A romantic mood is good if you are a poet -- and poets are not known to be good husbands or good wives. In fact poets are almost always bachelors, they fool around but they never get caught, and hence their romance remains alive. They go on writing poetry, beautiful poetry... One should not get married to a woman or to a man in a poetic mood. Let the prose mood come, then settle. Because the day-to-day life is more like prose than like poetry.
One should become mature enough. Maturity means that one is no longer a romantic fool. One understands life, one understands the responsibility of life, one understands the problems of being together with a person. One accepts all those difficulties and yet decides to live with the person. One is not hoping that there is only going to be heaven, all roses. One is not hoping nonsense; one knows reality is tough, it is rough. There are roses but far and few in between; there are many thorns.
When you have become alert to all of these problems -- and still you decide that it is worthwhile to risk and be with a person rather than to be alone -- then get married. Then marriages will never kill love, because this love is realistic. Marriage can kill only romantic love. And romantic love is what people call puppy love. One should not depend on it. One should not think about it as nourishment. It may be just like ice-cream -- you can eat it sometimes, but don't depend on it. Life has to be more realistic, more prose.
And marriage itself never destroys anything. Marriage simply brings out whatsoever is hidden in you -- it brings it out. If love is hidden inside you, marriage brings it out. If love was just a pretension, just a bait, then sooner or later it has to disappear. And then your reality, your ugly personality comes up. Marriage simply is an opportunity, so whatsoever you had within you will come out.
Love is not destroyed by marriage. Love is destroyed by people who don't know how to love.
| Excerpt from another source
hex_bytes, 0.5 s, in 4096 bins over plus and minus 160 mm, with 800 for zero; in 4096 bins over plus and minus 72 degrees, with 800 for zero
Love is destroyed because in the first place love is not, you have been living in a dream. Reality destroys that dream. Otherwise love is something eternal, part of eternity. If you grow, if you know the art and you accept the realities of love life, then it goes on growing every day. Marriage becomes a tremendous opportunity to grow into love.
Nothing can destroy love. If it is there, it goes on growing. But my feeling is that in most cases it is not there in the first place. You misunderstood yourself, something else was there -- maybe sex was there, sex appeal was there. Then it is going to be destroyed because once you have made love to a woman then the sex appeal disappears. Sex appeal is only with the unknown -- once you have tasted the body of the woman or the man, then the sex appeal disappears. If your love was only sex appeal, then it is bound to disappear.
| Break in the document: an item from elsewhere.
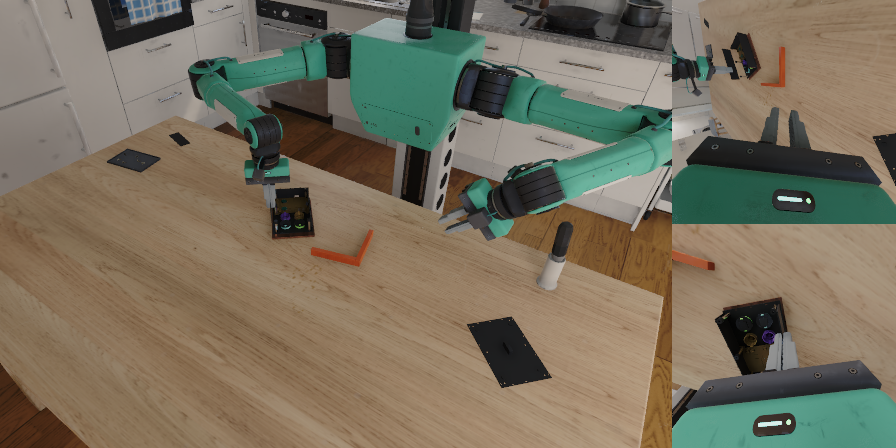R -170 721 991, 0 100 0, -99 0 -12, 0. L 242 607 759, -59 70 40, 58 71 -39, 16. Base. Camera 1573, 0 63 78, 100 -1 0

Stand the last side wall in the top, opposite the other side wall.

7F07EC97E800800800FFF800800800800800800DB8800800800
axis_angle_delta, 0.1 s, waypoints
So never misunderstand love for something else. If love is really love... What do I mean when I say "really love"? I mean that just being in the presence of the other you feel suddenly happy, just being together you feel ecstatic, just the very presence of the other fulfills something deep in your heart... something starts singing in your heart, you fall into harmony. Just the very presence of the other helps you to be together; you become more individual, more centered, more grounded. Then it is love.
Love is not a passion, love is not an emotion. Love is a very deep understanding that somebody somehow completes you. Somebody makes you a full circle. The presence of the other enhances your presence. Love gives freedom to be yourself; it is not possessiveness.
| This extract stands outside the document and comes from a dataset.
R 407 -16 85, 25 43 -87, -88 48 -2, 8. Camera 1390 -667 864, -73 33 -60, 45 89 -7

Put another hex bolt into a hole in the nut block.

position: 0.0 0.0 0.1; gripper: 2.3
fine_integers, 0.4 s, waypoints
So, watch -- never think of sex as love, otherwise you will be deceived. Be alert, and when you start feeling with someone that just the presence, the pure presence -- nothing else, nothing else is needed; you don't ask anything, just the presence, just that the other is -- is enough to make you happy... Something starts flowering within you, a thousand and one lotuses bloom, then you are in love. And then you can pass through all the difficulties that reality creates. Many anguishes, many anxieties -- you will be able to pass through all of them and your love will be flowering more and more, because all those situations will become challenges. And your love, by overcoming them, will grow more and more strong.
Love is eternity. If it is there, then it goes on growing and growing. Love knows the beginning but does not know the end.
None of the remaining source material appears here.